We do not want to lose that wonderful feeling of being vitalized, but because we ARE being given genuine cause for fear, nothing we can do can get that vitality back unless we deny we feel afraid of what the guru is doing, or might do.
We split off and disown our fear, and what leads us to fear the guru. We split off and disown our doubts. We split off and disown the worrisome sights and events that trigger our fear and our doubts. We split off and disown our indignation when we see someone getting laughed at in satsang, see the persons eyes fill with tears, shoulders tensing and hunching, face reddening or going pale and frozen.
We split off and disown our hurt and shock when a guru makes a joke and suddenly slips in a sharp, cruel or lewd comment. We tell ourselves it is a joke or therapeutic crazy wisdom. We split off and disown the sick feeling in our guts.
Our fear, our anger, get split off. We may be aware of each and every incident but we will not or cannot connect conscious thought with these incidents and our bodily awareness of them.
As we seek to reclaim that lost bliss of our early fear free days with the guru, we must exert vitality to suppress all our emotions all our awareness of incidents that call into question our idealized early relationship with the guru.
To get that feeling we once had of being energized by the guru, we must expend energy to preserve our ideal of the guru, because that ideal is no longer supported by evidence of our own eyes and ears.
Disowning what we know exhausts us.
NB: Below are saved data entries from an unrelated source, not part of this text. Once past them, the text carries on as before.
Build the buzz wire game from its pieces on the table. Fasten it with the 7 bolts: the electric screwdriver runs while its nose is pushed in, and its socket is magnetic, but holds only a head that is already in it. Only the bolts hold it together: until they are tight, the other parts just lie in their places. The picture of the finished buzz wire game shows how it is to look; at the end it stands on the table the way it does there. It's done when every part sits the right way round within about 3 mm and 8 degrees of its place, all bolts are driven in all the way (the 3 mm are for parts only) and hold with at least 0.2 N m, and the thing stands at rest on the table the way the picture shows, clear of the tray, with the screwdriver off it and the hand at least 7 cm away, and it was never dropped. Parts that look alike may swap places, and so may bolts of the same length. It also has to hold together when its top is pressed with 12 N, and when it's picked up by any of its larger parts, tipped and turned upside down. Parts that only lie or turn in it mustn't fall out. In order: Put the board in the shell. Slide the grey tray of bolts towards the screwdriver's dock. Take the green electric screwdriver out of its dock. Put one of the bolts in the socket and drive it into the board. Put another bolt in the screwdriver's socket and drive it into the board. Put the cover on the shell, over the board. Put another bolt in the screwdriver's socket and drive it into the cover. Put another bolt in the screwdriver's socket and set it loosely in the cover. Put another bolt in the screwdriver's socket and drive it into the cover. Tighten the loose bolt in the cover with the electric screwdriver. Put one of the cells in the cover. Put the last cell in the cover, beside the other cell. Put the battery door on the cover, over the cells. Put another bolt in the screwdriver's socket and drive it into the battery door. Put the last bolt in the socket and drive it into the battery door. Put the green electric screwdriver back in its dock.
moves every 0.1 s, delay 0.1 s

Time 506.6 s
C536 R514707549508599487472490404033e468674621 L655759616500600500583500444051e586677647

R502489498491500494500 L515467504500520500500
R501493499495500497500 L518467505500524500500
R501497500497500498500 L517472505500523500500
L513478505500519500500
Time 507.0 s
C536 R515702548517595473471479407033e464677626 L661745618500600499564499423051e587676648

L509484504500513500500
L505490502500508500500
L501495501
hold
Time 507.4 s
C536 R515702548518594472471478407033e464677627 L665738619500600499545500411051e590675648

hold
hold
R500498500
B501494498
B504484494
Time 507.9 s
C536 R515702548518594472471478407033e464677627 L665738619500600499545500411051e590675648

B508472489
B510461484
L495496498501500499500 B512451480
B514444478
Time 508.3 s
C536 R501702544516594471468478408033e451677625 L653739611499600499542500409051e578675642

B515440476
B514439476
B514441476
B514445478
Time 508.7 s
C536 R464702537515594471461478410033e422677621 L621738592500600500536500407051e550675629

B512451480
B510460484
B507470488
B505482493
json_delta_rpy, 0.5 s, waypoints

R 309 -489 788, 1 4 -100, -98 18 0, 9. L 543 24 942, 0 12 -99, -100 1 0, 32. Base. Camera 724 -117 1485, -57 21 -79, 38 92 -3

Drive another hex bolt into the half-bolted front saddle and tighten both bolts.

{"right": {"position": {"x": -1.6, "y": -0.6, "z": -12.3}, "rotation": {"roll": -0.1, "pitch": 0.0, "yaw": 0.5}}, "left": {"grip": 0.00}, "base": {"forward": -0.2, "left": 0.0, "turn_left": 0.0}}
We are feeling drained by telling ourselves to ignore our fear, ignore what our senses are telling us.
To offset feeling drained, to try and regain feeling vitalized by the guru, we throw ourselves into service. We are driven to recruit new followers. The joy of
recruiting new followers for the guru we secretly distrust temporarily
vitalizes us, but the feeling is temporary.
First we are vitalized, eventually we become vampirized. Its the memory of being initially vitalized that keeps us longing for a return of the good old high energy days, and ignoring that we are being vampirized.
And if we urge new friends to join the group, we risk their joining the donor pool and ending up like us.
That may be why such groups are desperate to recruit. The people getting debilitated get a transient flash of vitalization by pulling new donors in---they summon memories of when the group had intially vitalized them.
As someone put it,
Quote
Its the memory of being initially vitalized that keeps us longing for a return of the good old high energy days, and ignoring fears of the guru that are draining us.
And if we urge new friends to join the group, we risk their joining the donor pool and ending up like us.
That may be why such groups are desperate to recruit. The people getting debilitated get a transient flash of vitalization by pulling new donors in---they summon memories of when the group had intially vitalized them.
Pulling in a new donor helps the weakened older donors to ignore their increasingly drained state.